Onetime presidential guru Dick Morris has noticed something reviewers
had missed in Michael Isikoff's new book, "Uncovering Clinton: A
Reporter's Story."
 
It's this tidbit from page 256 about Clinton's one-night stand with
former Miss America Elizabeth Ward Gracen:
 
"According to Gracen's later account, Clinton flirted with her -- then
invited her to the apartment of one of his friends at the Quawpaw Towers.
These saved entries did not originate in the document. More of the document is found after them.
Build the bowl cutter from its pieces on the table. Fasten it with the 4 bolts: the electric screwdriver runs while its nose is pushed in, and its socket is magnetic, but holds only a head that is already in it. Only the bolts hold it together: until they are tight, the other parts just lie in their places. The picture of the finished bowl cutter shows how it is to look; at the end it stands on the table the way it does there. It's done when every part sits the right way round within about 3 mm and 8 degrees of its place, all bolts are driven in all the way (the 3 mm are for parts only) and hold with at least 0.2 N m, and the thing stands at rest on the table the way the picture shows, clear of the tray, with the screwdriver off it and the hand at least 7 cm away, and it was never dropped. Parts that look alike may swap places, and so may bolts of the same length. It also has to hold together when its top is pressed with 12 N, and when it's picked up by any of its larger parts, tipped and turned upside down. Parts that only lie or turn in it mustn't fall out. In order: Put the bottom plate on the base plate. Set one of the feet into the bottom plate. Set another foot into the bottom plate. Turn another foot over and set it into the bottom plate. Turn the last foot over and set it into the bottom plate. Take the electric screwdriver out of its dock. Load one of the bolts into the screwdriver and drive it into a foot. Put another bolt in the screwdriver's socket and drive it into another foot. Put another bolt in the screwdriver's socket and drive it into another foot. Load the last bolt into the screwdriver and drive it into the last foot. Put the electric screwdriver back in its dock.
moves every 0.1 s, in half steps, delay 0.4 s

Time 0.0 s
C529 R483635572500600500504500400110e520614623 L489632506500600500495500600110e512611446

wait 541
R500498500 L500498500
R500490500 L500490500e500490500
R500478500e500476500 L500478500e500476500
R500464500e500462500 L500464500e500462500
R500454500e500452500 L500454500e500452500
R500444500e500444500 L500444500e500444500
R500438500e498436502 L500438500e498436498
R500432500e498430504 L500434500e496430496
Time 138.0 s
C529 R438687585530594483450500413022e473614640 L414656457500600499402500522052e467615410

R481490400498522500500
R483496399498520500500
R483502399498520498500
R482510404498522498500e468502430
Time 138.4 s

They had sex that night. It was rough sex. Clinton got so carried away
that he bit her lip, Gracen later told friends. But it was consensual."
 
Appearing Tuesday night on Fox News Channel's Hannity & Colmes, Morris
noted, "There's a very important revelation in [Isikoff's] book that
hasn't received a lot of attention."
 
Morris paraphrased the passage quoted above and then pointed out that
Clinton bit Gracen's lip, "... just as he'd bit Juanita Broaddrick's lip,
according to Juanita Broaddrick. And [Gracen's] statement was made before
Juanita Broaddrick spoke."
 
Two months ago, Broaddrick told the Wall Street Journal and NBC News that
Clinton had bitten her lip to get her to submit as he raped her 21 years
ago.
 
Morris addded, "Now if there was a rape trial of Bill Clinton right now
and this woman, Gracen, was called as a witness and confirmed the M.O.;
that would be a) admissible and b) very decisive."
 
What about Gracen's claim, as Isikoff reports, that her Clinton sex was
consensual?
 
The author sources his lip-biting account to Gracen's friends, at least
one of whom has weighed in on the rape question. Gracen confidante Judy
Stokes was interviewed by Paula Jones investigator Rick Lambert in
December 1997.
 
Snippets from Stokes' Jones case deposition have appeared in the press,
including an account of a tearful Gracen coming to Stokes after her
Clinton encounter, saying the sex was "something she did not want to have
happen."
 
Last month, Lambert elaborated on Stokes' version for NewsMax.com's Carl
Limbacher:
 
"I talked to Judy Stokes for an hour and a half," said Lambert. "At
first she was reluctant to burn her bridges with Liz. But I finally
asked, 'Do you believe Clinton raped her?' She said, 'Absolutely. He
forced her to have sex. What do you call that?' " Lambert concluded,
"Stokes was totally convinced it was rape." (See Archives: "The Jane Doe
Case Files - Part 1")
 
In April 1998, after months of eluding subpoenas from Jones lawyers,
Gracen finally came out of the closet to the New York Daily News. Yes,
she said, she and Clinton did have sex -- after denying it for the
previous six years. But it was consensual, Gracen insisted.
 
Rather than deny the charge, White House spinmeisters were mum -- almost
as if they were relieved by this version of Gracen's story.
 
Most reporters, including Isikoff, prefer to accept Gracen's public rape
denial over what friends say she told them back in 1982. That's exactly
what happened when news of Juanita Broaddrick's rape charge first hit the
press.
 
Gracen's April 1, 1998, rape denial came just three days after NBC's Lisa
Myers first reported that Juanita Broaddrick had told four friends in
Arkansas that Clinton had raped her. Broaddrick herself had denied the
assault in an affidavit filed with Paula Jones' lawyers nearly three
months earlier.
 
With the exception of NBC's Myers, no one in the major media thought this
issue was worth pursuing. Most reporters still don't.
 
Perhaps that's why we haven't heard more from Elizabeth Ward Gracen.